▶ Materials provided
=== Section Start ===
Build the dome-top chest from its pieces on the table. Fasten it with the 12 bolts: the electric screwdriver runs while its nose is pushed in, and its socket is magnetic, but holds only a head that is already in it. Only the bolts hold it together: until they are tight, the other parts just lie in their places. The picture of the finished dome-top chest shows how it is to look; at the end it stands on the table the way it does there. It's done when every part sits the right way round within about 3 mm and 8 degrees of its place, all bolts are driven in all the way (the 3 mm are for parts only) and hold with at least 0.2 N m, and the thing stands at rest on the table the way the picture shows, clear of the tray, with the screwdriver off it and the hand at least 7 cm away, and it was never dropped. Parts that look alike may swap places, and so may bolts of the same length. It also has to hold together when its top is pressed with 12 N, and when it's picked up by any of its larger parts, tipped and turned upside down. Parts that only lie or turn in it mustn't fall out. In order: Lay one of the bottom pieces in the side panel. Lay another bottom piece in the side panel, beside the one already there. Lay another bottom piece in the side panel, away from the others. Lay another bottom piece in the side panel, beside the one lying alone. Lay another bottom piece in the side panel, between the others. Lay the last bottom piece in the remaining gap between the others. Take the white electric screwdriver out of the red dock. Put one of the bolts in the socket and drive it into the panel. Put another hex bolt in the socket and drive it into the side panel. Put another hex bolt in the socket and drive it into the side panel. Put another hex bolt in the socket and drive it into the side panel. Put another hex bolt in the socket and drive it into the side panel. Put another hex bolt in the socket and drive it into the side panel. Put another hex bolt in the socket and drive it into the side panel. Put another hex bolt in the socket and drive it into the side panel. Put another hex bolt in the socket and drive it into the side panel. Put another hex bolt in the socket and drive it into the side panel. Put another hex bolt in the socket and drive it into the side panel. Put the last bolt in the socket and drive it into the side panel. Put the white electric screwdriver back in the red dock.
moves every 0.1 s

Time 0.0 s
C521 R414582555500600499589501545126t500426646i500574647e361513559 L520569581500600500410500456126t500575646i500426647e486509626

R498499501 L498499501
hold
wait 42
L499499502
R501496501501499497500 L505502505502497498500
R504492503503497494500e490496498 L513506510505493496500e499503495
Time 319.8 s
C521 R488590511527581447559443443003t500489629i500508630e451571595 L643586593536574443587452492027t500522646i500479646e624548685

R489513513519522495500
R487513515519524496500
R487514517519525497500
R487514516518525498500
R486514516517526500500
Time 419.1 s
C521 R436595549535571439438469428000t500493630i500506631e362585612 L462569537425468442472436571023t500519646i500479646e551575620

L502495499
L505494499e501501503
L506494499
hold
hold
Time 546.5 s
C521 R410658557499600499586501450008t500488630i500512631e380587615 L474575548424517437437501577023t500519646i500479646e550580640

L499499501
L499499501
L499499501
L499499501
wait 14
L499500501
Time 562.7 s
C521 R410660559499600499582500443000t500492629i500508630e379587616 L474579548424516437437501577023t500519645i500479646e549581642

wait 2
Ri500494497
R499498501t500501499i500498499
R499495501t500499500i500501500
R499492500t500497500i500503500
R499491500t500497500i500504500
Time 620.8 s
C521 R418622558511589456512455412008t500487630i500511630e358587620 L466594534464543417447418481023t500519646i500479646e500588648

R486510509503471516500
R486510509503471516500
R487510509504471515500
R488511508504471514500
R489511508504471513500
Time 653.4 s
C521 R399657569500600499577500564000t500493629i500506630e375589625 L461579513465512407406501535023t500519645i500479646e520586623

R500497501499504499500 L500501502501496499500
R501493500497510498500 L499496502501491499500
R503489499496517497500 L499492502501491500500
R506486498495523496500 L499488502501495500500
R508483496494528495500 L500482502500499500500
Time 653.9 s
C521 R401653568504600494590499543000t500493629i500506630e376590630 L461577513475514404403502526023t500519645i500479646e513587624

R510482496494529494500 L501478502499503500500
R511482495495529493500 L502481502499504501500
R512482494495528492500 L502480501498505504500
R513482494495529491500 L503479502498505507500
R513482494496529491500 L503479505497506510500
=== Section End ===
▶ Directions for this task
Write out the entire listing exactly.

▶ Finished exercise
Build the dome-top chest from its pieces on the table. Fasten it with the 12 bolts: the electric screwdriver runs while its nose is pushed in, and its socket is magnetic, but holds only a head that is already in it. Only the bolts hold it together: until they are tight, the other parts just lie in their places. The picture of the finished dome-top chest shows how it is to look; at the end it stands on the table the way it does there. It's done when every part sits the right way round within about 3 mm and 8 degrees of its place, all bolts are driven in all the way (the 3 mm are for parts only) and hold with at least 0.2 N m, and the thing stands at rest on the table the way the picture shows, clear of the tray, with the screwdriver off it and the hand at least 7 cm away, and it was never dropped. Parts that look alike may swap places, and so may bolts of the same length. It also has to hold together when its top is pressed with 12 N, and when it's picked up by any of its larger parts, tipped and turned upside down. Parts that only lie or turn in it mustn't fall out. In order: Lay one of the bottom pieces in the side panel. Lay another bottom piece in the side panel, beside the one already there. Lay another bottom piece in the side panel, away from the others. Lay another bottom piece in the side panel, beside the one lying alone. Lay another bottom piece in the side panel, between the others. Lay the last bottom piece in the remaining gap between the others. Take the white electric screwdriver out of the red dock. Put one of the bolts in the socket and drive it into the panel. Put another hex bolt in the socket and drive it into the side panel. Put another hex bolt in the socket and drive it into the side panel. Put another hex bolt in the socket and drive it into the side panel. Put another hex bolt in the socket and drive it into the side panel. Put another hex bolt in the socket and drive it into the side panel. Put another hex bolt in the socket and drive it into the side panel. Put another hex bolt in the socket and drive it into the side panel. Put another hex bolt in the socket and drive it into the side panel. Put another hex bolt in the socket and drive it into the side panel. Put another hex bolt in the socket and drive it into the side panel. Put the last bolt in the socket and drive it into the side panel. Put the white electric screwdriver back in the red dock.
moves every 0.1 s

Time 0.0 s
C521 R414582555500600499589501545126t500426646i500574647e361513559 L520569581500600500410500456126t500575646i500426647e486509626

R498499501 L498499501
hold
wait 42
L499499502
R501496501501499497500 L505502505502497498500
R504492503503497494500e490496498 L513506510505493496500e499503495
Time 319.8 s
C521 R488590511527581447559443443003t500489629i500508630e451571595 L643586593536574443587452492027t500522646i500479646e624548685

R489513513519522495500
R487513515519524496500
R487514517519525497500
R487514516518525498500
R486514516517526500500
Time 419.1 s
C521 R436595549535571439438469428000t500493630i500506631e362585612 L462569537425468442472436571023t500519646i500479646e551575620

L502495499
L505494499e501501503
L506494499
hold
hold
Time 546.5 s
C521 R410658557499600499586501450008t500488630i500512631e380587615 L474575548424517437437501577023t500519646i500479646e550580640

L499499501
L499499501
L499499501
L499499501
wait 14
L499500501
Time 562.7 s
C521 R410660559499600499582500443000t500492629i500508630e379587616 L474579548424516437437501577023t500519645i500479646e549581642

wait 2
Ri500494497
R499498501t500501499i500498499
R499495501t500499500i500501500
R499492500t500497500i500503500
R499491500t500497500i500504500
Time 620.8 s
C521 R418622558511589456512455412008t500487630i500511630e358587620 L466594534464543417447418481023t500519646i500479646e500588648

R486510509503471516500
R486510509503471516500
R487510509504471515500
R488511508504471514500
R489511508504471513500
Time 653.4 s
C521 R399657569500600499577500564000t500493629i500506630e375589625 L461579513465512407406501535023t500519645i500479646e520586623

R500497501499504499500 L500501502501496499500
R501493500497510498500 L499496502501491499500
R503489499496517497500 L499492502501491500500
R506486498495523496500 L499488502501495500500
R508483496494528495500 L500482502500499500500
Time 653.9 s
C521 R401653568504600494590499543000t500493629i500506630e376590630 L461577513475514404403502526023t500519645i500479646e513587624

R510482496494529494500 L501478502499503500500
R511482495495529493500 L502481502499504501500
R512482494495528492500 L502480501498505504500
R513482494495529491500 L503479502498505507500
R513482494496529491500 L503479505497506510500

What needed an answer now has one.